A couple of months ago, there was an interesting debate in the Quantum Foundations group here at PI, with the above title. Unfortunately, I missed it, but it is an interesting question given that QF is becoming increasingly popular amongst young physicists, whilst remaining a relatively obscure and controversial subject in most of the mainstream physics community. Here are 3 possible answers to the question:
1. The goal of QF is to correctly predict the result of an experiment for which the standard approach to QM gives the wrong result. That is, we are in the business of providing alternative theories, that will eventually superseed QM. Work on things like spontaneous collapse models or nonlinear modifications to the Schroedinger equation falls into this category.
2. The goal of QF is not to contradict QM within its domain of applicability, but it should suggest possible alterntive approaches in cases where we are currently uncertain how to go about applying quantum theory. The archetypal example of this is quantum gravity, although to be fair it is more common to hear foundations people give this response than to find them actually working on it. Notable exceptions are the work of Gell-Man, Hartle, Isham and collaborators, which draws on the Consistent Histories formalism, and the recent work of Lucien Hardy.

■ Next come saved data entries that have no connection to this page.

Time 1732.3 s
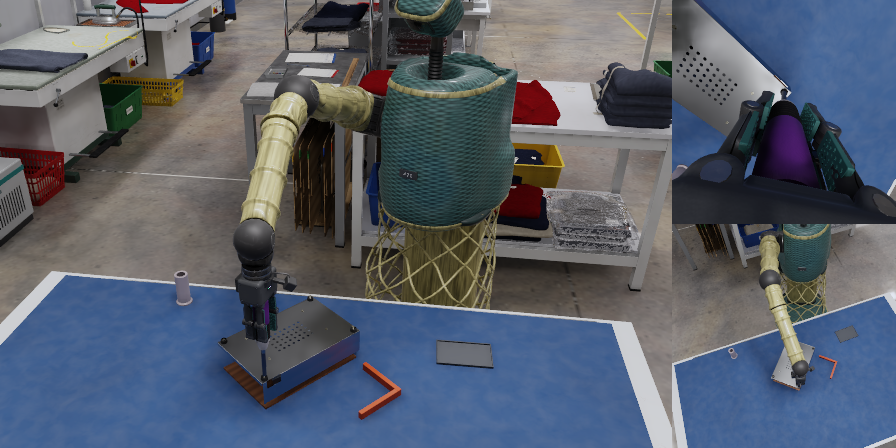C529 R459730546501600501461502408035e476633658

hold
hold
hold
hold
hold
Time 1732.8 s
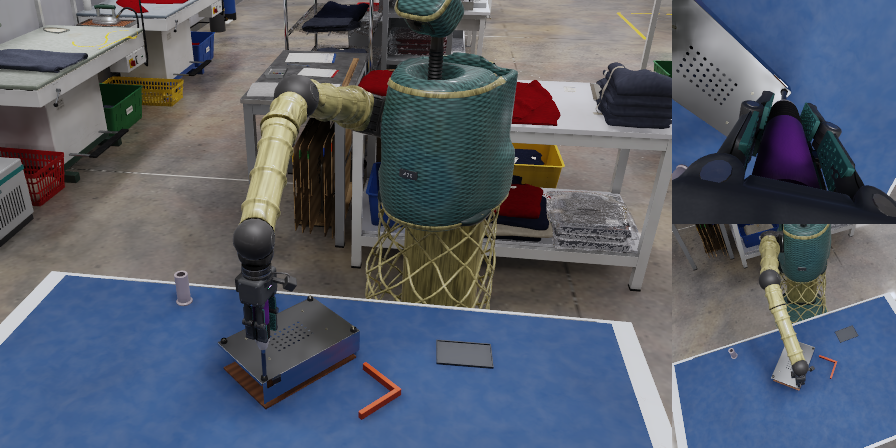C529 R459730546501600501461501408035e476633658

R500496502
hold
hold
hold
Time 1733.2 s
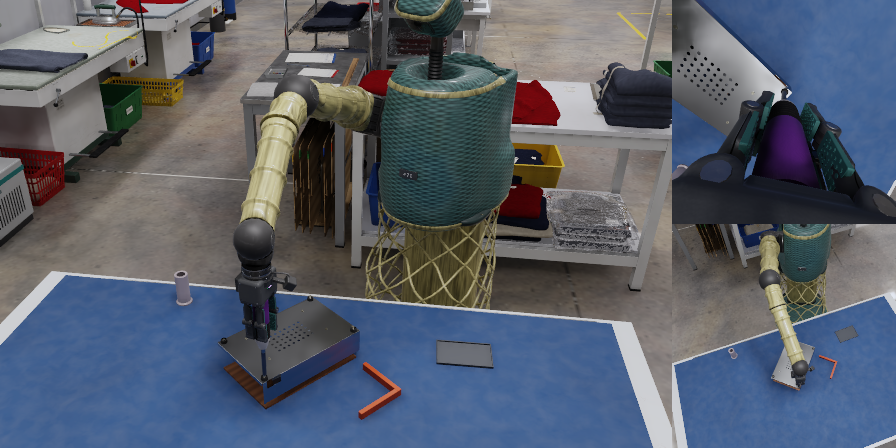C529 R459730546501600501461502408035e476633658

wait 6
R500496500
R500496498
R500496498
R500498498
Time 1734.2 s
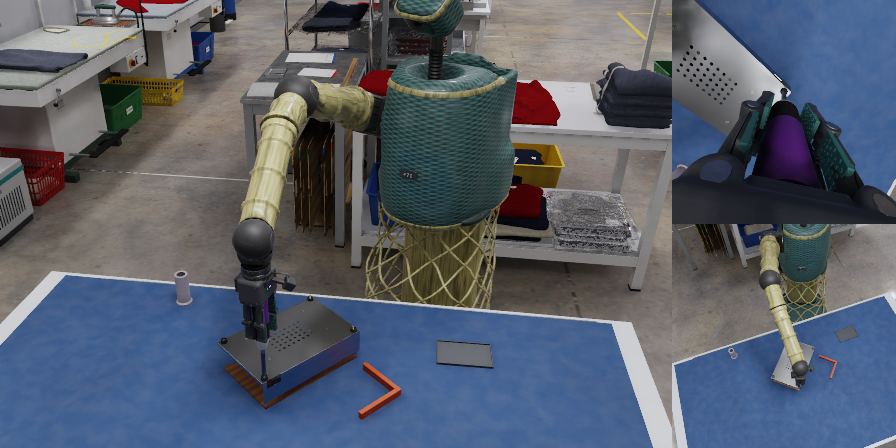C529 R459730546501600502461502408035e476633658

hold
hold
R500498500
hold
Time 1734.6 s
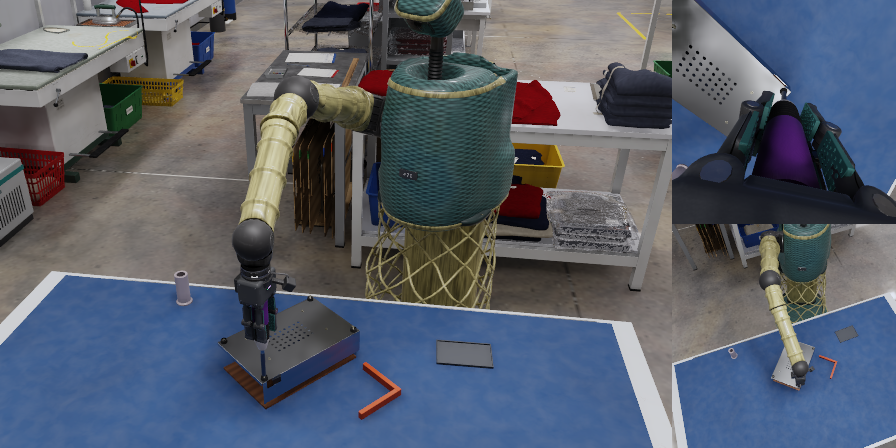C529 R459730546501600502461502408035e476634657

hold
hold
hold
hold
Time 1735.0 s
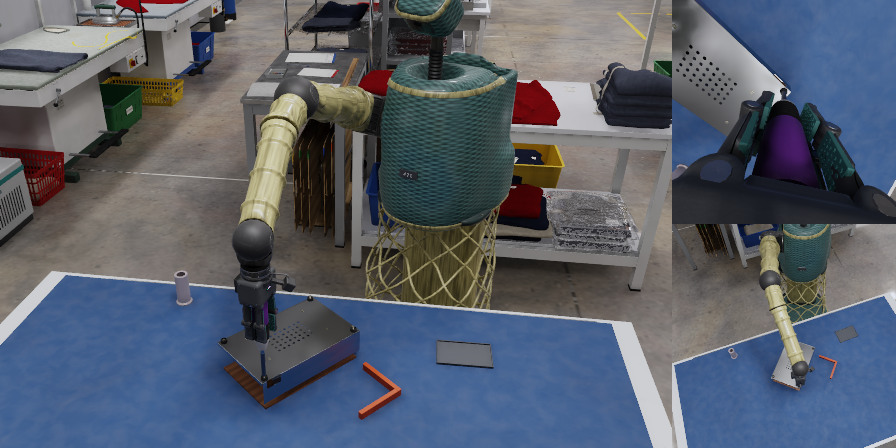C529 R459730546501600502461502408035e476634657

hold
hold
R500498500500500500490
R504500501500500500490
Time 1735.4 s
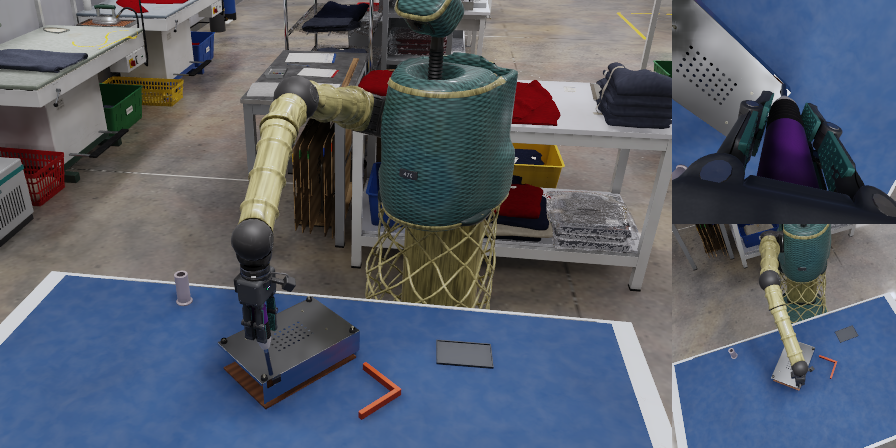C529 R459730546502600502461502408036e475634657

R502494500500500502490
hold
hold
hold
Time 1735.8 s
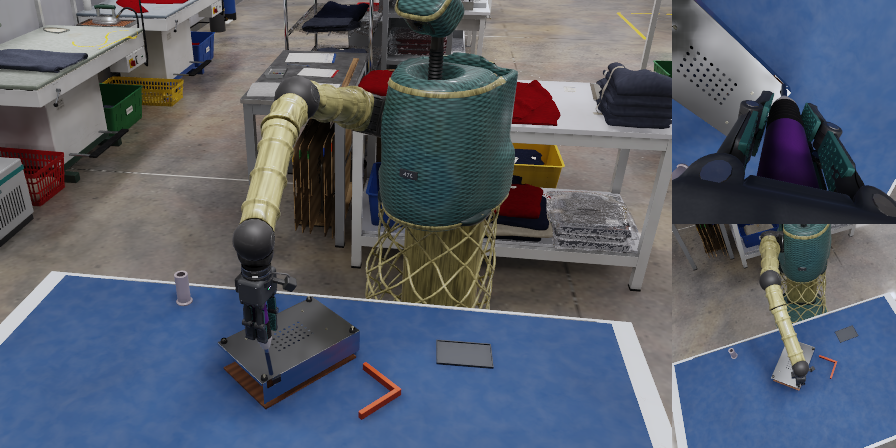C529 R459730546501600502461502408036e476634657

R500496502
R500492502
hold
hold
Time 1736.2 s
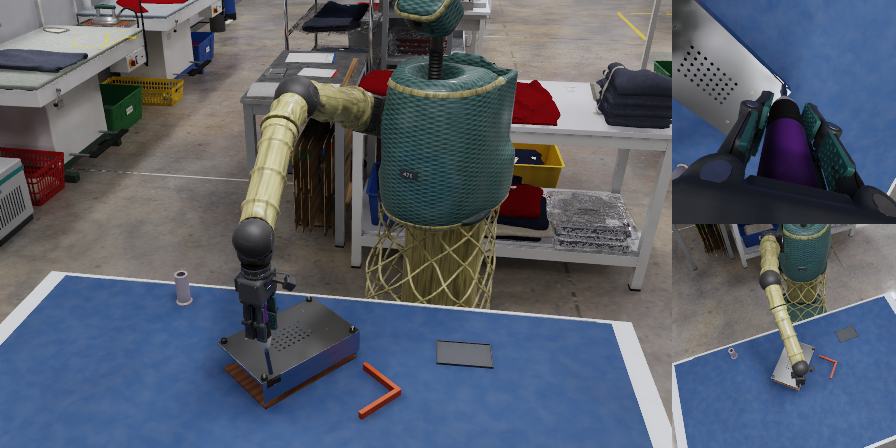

3. The goal of QF is not to contradict QM at all, but it should suggest a variety of different ways to conceoptualize the subject, suggesting new possible experiments and theory that would have been difficult to imagine without considerable insight from QF. The main example we have of this is the field of quantum information. David Deutsch arrived at quantum computing by thinking about the many-worlds interpretation and Schumacher compression bears some similarity to the frequentist justifications of the quantum probability rule that began in Everett’s thesis. More recently, the Bayesian viewpoint of Caves, Fuchs, Schack, et. al. leads to new ways of doing quantum tomography and new variants of the quantum de-Finetti theorem, which have applications in quantum cryptography.
4. The goal of QF is not to bother mainstream physics at all, but to come up with the most consistent and reasonable interpretation of QM possible, involving minimal unverifiable assumptions about the nature of reality.
In my view, all four points of view can be justified. However, I think it is very useful to spell out exactly what we are up to to the rest of the world. A large portion of the physics community is skeptical about QF and, in my opinion, this is probably because they think we are all doing 1 or 4. If this were the case, I think I would agree with them, since QM has withstood a vast array of experimental tests and most of the alternatives suggested under category 1 seem contrived at best to me. Also, it is difficult to see what 4 could ever contribute to the rest of physics. It is also a problem that is better left to philosophers, since they are better qualified to tackle it.
To me, 2 and 3 seem like the most promising avenues of research for physicists who are interested in the field.